When President Obama meets Prime Minister Netanyahu next week, ostensibly to talk about Iran, he should make it clear that the United States regards the solution of the Palestinian issue to be a high priority among America’s national interests. He should tell Netanyahu that he will not stand in the way of European punitive measures if Israel continues to drag its feet. On the other hand, Obama can promise economic assistance to help Israel with the expenses of settling an agreed border, including incentives for settlers to relocate and funds to provide them with new housing within Israel.

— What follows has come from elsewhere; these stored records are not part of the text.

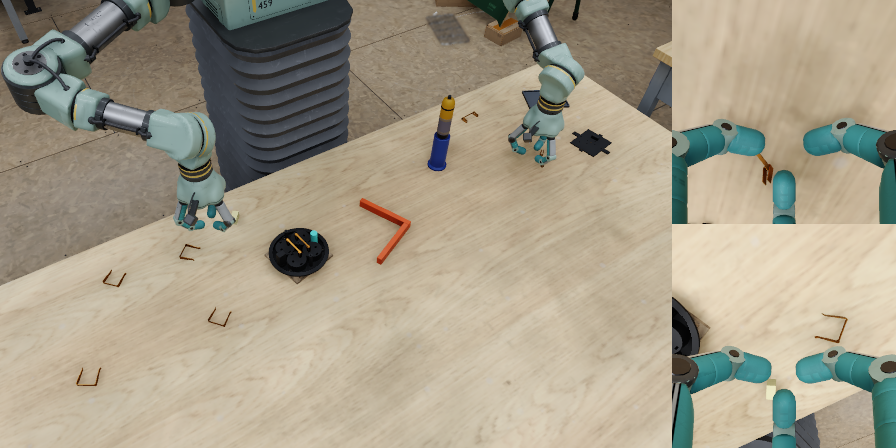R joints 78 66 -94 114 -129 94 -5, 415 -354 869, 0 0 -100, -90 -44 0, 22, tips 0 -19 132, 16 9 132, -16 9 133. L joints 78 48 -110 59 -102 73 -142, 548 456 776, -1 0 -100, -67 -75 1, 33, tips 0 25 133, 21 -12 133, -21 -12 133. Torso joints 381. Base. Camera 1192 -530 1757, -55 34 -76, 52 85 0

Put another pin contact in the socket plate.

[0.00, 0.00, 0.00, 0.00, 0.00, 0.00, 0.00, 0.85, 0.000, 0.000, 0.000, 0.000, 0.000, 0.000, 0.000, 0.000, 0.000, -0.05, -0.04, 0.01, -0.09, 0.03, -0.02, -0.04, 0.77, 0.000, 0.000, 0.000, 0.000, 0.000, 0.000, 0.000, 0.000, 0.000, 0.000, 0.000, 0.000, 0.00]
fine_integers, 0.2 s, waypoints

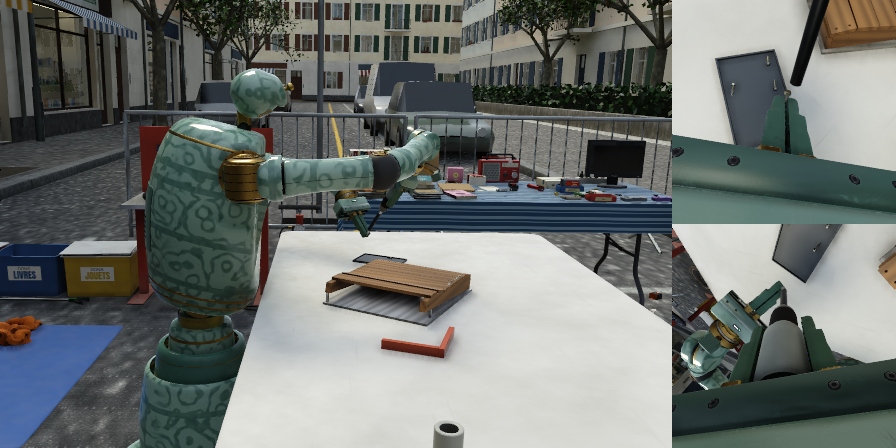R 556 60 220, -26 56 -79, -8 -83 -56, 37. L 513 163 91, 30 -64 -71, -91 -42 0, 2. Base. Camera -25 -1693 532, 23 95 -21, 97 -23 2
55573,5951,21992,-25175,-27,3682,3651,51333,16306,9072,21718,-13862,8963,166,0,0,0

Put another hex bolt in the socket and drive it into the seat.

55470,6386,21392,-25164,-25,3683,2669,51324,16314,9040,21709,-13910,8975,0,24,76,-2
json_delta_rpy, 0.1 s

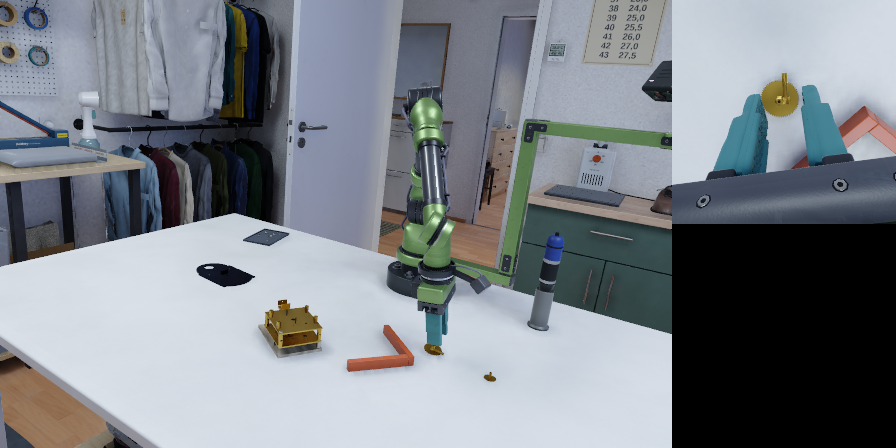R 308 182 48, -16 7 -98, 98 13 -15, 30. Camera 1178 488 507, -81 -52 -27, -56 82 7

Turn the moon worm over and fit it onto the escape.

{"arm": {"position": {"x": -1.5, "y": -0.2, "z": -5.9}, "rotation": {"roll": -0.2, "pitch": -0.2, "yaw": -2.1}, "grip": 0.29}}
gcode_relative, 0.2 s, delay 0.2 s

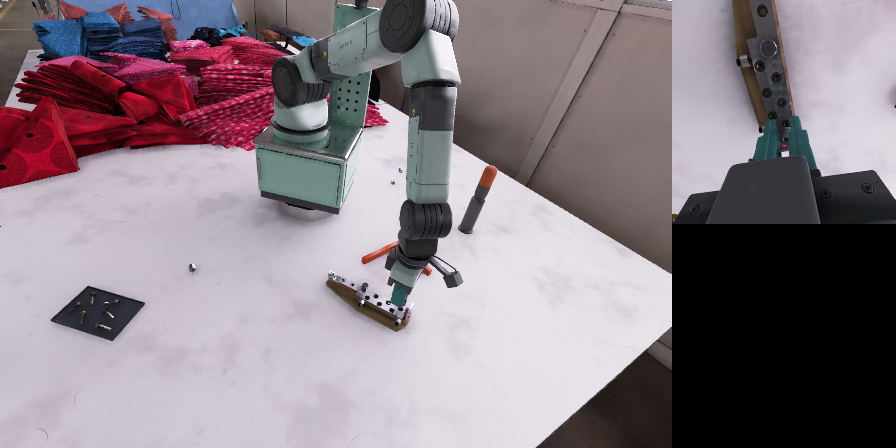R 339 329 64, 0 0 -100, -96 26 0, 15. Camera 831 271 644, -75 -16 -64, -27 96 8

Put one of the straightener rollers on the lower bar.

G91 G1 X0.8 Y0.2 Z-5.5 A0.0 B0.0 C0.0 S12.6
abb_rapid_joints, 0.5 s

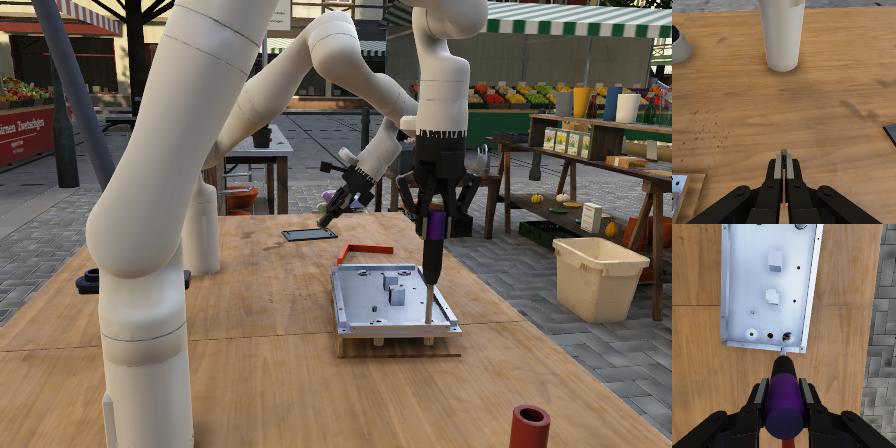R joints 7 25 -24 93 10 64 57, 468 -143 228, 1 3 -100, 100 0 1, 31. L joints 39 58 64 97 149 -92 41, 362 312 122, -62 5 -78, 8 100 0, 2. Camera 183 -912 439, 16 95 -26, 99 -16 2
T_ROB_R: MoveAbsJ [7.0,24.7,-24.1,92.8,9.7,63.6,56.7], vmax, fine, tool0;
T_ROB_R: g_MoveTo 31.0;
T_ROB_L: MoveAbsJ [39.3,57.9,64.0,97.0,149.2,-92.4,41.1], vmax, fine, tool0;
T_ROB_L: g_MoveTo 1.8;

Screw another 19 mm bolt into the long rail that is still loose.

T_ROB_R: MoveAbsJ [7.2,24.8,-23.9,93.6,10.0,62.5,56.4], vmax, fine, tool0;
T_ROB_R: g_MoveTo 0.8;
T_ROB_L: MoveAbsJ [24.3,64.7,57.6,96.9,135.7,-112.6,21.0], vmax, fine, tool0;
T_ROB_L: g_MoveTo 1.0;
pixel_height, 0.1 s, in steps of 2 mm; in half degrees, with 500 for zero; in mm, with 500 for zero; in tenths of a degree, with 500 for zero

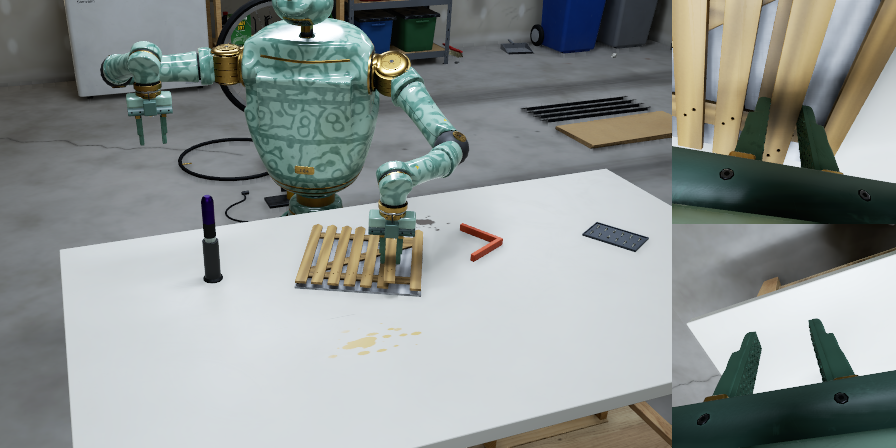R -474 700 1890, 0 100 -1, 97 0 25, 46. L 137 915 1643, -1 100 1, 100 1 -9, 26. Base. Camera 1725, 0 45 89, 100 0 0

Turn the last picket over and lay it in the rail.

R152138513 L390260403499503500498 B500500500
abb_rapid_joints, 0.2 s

The clock is ticking towards April 3, the date when Israel has promised to make its presentation according to its interpretation of the Quartet’s agenda. Until then, the world community should be doing everything in its power to encourage Israel and the Palestinians to build a working relationship with each other in which to present their positions. Then it could offer international mediation in the spirit of further cooperation, friendship and assistance, building on the presentations of both parties.
The foot-dragging and stalling have gone on long enough. Whatever the situation of construction in the settlements, Israel must come clean with its own vision for a viable two-state reality, so that the world may assist it and its partner for peace. It must present an initial map. Peace will not be found in either silence or in a policy that never presents a border; such a policy would undoubtedly be refuted by the governments of the world.
In the absence of positive moves by both sides involved in this long-standing conflict, sooner or later pressure will be applied for compliance. To think otherwise is to ignore the current global environment.
Andrew Wilson is co-author of the Citizens Proposal for a Border between Israel and Palestine, an independent initiative to draw a map based on the principles of fairness, contiguity, access, minimizing dislocation of the population, and enhancing conditions for economic development.